温馨提示:部分文件查看预览时可能会显示错乱或异常,文件下载不会出现此问题,请放心下载。

苏教版高中生物必修二:《性别决定和伴性遗传》优秀教案

性别决定和伴性遗传

 

【教学目标】

1.知识目标

(1)概述生物性别决定的类型,解释人类性别比接近1:1的原因。

(2)举例说明位于性染色体上某些致病基因的伴性遗传规律及特点。

2.能力目标

(1)通过观察XY型性别决定图解,分析色盲遗传图解,培养学生的识图能力、综合分析能力,同时获得研究生物学问题的方法。

(2)通过小组成员讨论等形式,培养学生的合作、沟通能力。

3.情感态度与价值观目标:

(1)通过性别决定和伴性遗传原理学习,破除封建迷信思想,树立科学的世界观。

(2)通过了解X染色体上的致病基因与人类遗传病的关系,使学生认识到禁止近亲结婚的意义。

【教学重难点】

重点:

(1)XY型性别决定方式。

(2)举例说明位于性染色体上某些致病基因的伴性遗传规律及特点。

难点:

能够运用伴性遗传知识分析遗传图谱。

【教学方法】

生生互动、师生互动的合作学习模式。

【教学设计】

 

 

 

 

 

 

 

 

 

 

 

 

 

 

 

 

 

 

 

 

【教学准备】

教师制作对话单和教案;学生预习本节课内容,并完成对话单上的“生本对话”部分。

【教学过程】

一、导入新课

教师展示两张宝宝照片(男、女宝宝各一张),分别提出以下两个问题:问题一:同样是受精卵发育的,为什么有的发育成雄性(男孩)?有的发育成雌性(女孩)?问题二:雌雄个体为什么在某些遗传性状上表现不同?学生思考、尝试回答。

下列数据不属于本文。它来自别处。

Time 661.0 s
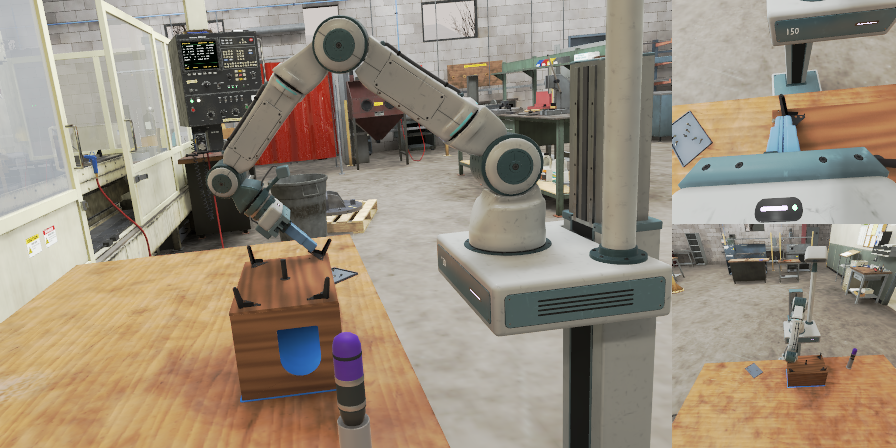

教师:这两个问题都与本节课我们将要学习的“性别决定和伴性遗传”有关。好,下面我们就来学习本节的内容:性别决定和伴性遗传。

二、新课研学

1.学习性别决定相关知识。

教师电脑展示关于性别决定的三个主要问题,让学生在课本上找到相关内容,并及时用红色笔或荧光笔勾画出来。学生阅读课本38页1~3段文字,找到答案,并及时勾画。

教师先请所有学生回答第一个问题,然后,分别请两位同学回答第二、三两个问题。及时点评、更正。 学生根据书本读出自己找到的答案。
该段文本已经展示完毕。